I wouldn’t have guessed it, but it turns out there’s some controversy over whether video games are addictive. For example, one psychologist says they aren’t, another psychologist says they are.

This is a perfect example of an apples and oranges debate. It is true that compulsive video game playing both is and is not “like” an addiction. Interestingly, what is disputed is not whether or not compulsive video game playing exists, but whether or not it qualifies as an “addiction”.

By my definition, an addiction is a compulsive behavior that subverts self-interest; i.e. a person will continue to do it even when they rationally know on some level that it is not good for them in some way. Rationalizing the activity as not being addictive is one characteristic sign of addictive behavior.
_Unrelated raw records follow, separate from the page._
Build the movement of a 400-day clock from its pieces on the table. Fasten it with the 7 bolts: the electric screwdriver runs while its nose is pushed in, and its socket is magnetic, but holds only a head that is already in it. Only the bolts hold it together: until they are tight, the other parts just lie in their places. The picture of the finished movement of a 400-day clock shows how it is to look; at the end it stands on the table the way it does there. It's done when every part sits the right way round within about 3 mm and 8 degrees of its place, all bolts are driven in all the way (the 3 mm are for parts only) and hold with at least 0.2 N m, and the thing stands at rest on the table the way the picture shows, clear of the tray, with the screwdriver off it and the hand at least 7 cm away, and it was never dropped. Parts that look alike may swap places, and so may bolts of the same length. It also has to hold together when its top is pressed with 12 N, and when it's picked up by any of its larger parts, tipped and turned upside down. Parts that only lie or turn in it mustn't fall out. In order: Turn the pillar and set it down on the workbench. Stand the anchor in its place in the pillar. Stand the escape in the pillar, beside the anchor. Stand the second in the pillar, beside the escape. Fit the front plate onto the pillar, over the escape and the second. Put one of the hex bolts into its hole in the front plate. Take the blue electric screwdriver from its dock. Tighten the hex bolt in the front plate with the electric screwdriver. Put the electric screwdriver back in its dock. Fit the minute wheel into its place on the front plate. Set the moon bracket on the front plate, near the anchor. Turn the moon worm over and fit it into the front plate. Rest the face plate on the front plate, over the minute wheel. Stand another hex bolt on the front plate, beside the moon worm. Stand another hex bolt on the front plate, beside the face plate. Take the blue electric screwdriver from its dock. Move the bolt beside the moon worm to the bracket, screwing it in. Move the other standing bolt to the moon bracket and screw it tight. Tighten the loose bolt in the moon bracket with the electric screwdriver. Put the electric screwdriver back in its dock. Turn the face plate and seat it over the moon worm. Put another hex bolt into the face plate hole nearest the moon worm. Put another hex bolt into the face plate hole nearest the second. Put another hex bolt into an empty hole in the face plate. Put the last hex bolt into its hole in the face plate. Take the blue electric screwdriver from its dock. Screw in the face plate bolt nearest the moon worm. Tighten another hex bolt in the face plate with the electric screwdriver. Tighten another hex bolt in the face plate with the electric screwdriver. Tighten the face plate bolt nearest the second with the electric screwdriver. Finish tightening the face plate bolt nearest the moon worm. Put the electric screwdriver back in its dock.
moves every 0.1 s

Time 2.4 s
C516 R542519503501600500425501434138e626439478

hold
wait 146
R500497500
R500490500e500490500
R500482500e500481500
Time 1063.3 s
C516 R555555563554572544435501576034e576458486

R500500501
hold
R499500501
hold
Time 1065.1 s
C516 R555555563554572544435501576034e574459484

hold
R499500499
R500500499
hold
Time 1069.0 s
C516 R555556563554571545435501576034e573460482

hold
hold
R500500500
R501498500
What is perhaps most illuminating is what video game producers themselves claim. Video games are the only product sold that are advertised on the basis of their addictiveness. Cigarette manufacturers claimed for decades that cigarettes were not addictive, and therefore you should buy them. Video game producers routinely use marketing copy like “Over 200 hours of addictive game play!”, telling us, in effect, that yes, their product is addictive, and that is precisely why you should buy it. For addictive substances and activities like alcohol, tobacco, gambling, and pornography usage, warnings are given about their addictive nature, whereas for video games the addictiveness is a selling point. Just like junk food is scientifically designed to stimulate compulsive eating by chemically manipulating our hunger and satiety mechanisms, video games are scientifically designed to stimulate compulsive playing by manipulating our motivation and reward mechanisms.

Therefore, anyone who wants to purport that video games are never addictive has an awful lot of rationalizing to do.